Doubts about the Warren investigation exist on several levels. Mr. Goodwin cannot believe that Oswald was not the lone assassin, but he would like the commission’s shoddy work patched up. ‘If we cannot deny this book,’ Goodwin said in a review last Sunday in Book Week, ‘then the investigation must be reopened if we wish to approach the truth more closely.’ Epstein’s attack is mainly directed against the commission, but it also contains disquieting material for an alternative theory of conspiracy. Harold Weisberg’s discursive and frequently strident book, Whitewash, charges that the commission deliberately suppressed evidence, Popkin’s long and detailed article, in the current New York Review of Books, builds a delicious, Hitchcockian plot of four conspirators working to force a US demarche against Cuba. Others, not surprisingly from among the most disaffected elements in the country, would like to implicate everyone in authority in a massive national conspiracy.

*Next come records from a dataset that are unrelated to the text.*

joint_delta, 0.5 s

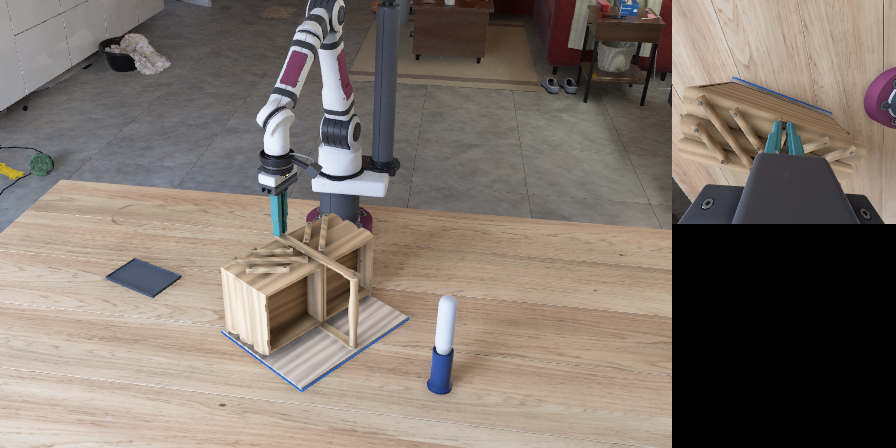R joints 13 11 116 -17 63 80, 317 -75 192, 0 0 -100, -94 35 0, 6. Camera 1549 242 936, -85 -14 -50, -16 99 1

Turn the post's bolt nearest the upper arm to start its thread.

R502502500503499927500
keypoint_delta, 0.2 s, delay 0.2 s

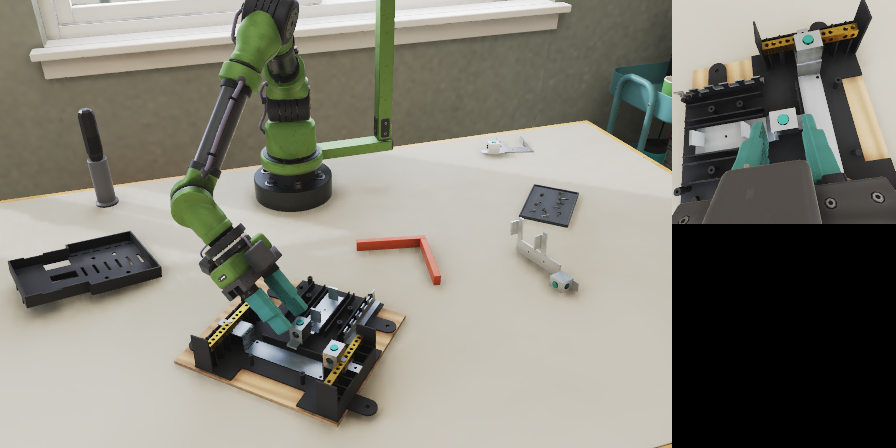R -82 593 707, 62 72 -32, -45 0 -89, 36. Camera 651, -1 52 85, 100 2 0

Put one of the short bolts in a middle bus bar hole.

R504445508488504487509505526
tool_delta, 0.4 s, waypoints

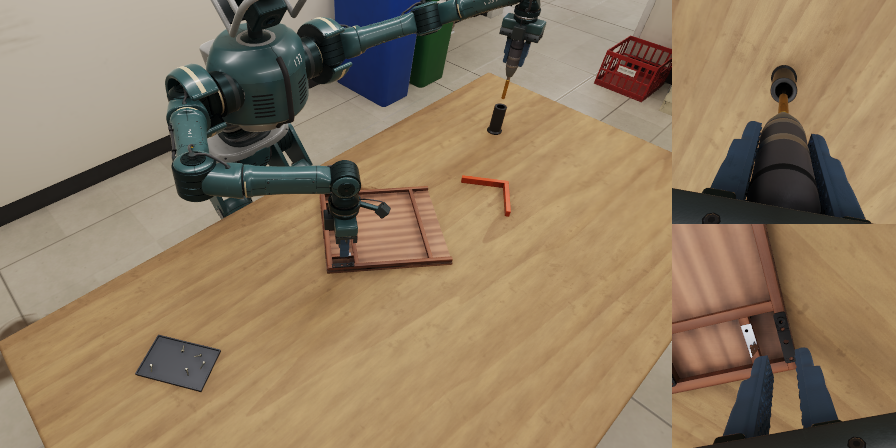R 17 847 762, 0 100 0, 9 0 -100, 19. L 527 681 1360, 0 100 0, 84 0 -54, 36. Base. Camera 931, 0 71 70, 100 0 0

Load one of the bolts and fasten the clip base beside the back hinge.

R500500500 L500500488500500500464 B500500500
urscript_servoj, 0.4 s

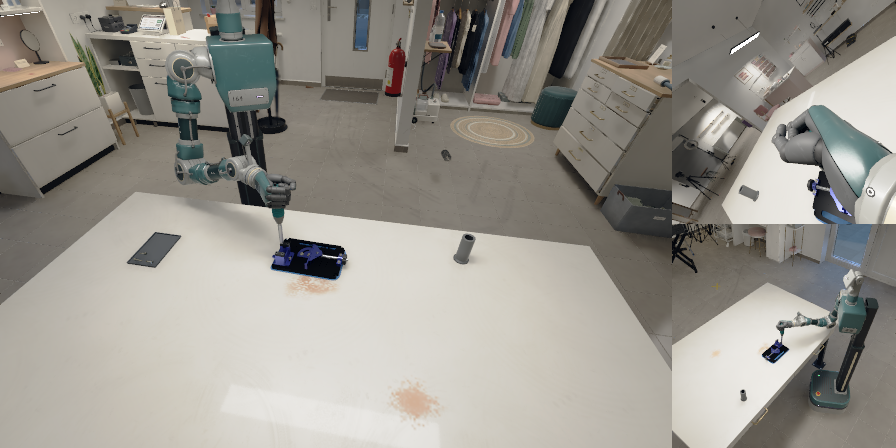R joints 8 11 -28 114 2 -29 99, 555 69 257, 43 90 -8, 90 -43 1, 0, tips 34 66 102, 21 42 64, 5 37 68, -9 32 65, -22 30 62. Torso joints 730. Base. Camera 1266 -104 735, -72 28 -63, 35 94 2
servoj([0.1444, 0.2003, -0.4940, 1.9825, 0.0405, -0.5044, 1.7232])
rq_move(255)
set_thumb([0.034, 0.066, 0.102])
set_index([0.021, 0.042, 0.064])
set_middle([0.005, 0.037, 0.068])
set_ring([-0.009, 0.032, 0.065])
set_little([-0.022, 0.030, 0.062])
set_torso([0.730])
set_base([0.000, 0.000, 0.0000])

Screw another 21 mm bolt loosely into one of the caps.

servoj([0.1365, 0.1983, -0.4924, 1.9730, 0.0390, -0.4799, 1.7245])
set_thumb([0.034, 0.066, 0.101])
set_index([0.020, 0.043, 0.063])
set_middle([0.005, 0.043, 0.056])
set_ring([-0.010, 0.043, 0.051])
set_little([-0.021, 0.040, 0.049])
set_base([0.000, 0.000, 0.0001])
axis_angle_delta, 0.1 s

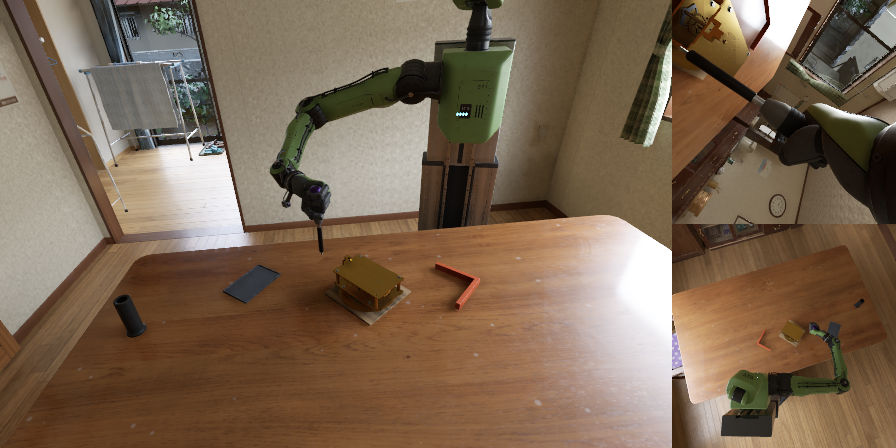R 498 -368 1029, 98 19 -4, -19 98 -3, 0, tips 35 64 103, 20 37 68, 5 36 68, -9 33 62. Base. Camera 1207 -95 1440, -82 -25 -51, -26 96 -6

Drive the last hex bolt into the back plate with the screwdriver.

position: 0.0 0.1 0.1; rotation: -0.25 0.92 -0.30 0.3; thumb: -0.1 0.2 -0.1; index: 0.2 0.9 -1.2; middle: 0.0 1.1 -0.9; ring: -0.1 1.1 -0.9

So far there is evidence for only modest revisionism. But even so, if the Warren commissioners are exposed as merely hapless dupes, other doubts about American history over the last two decades become more pertinent. Was the Rosenberg case also a fraud? The FBI’s role then was every bit as curious as it is in the Oswald business. Was the whole US position on the origins of the cold war fraudulent? John McCloy and Allen Dulles had the same job in feeding the national mythology then as they did by ‘wiping out’ the ‘dirty rumours’ in the assassination investigation and preventing ‘damage’ to shining images.
Already the Warren Commission report is beginning to be a political issue. Goodwin is, more or less, a member of the Kennedy government-in-exile. Others of like politics are worried about the flaws in the report. Although there is no evidence that Robert Kennedy has yet taken any interest in the matter, the continuing doubts will certainly increase his distance from the Johnson administration. The demand for a new investigation may become loud enough to affect the 1968 election campaign. That hour in Dallas may yet survive to haunt us for generations to come.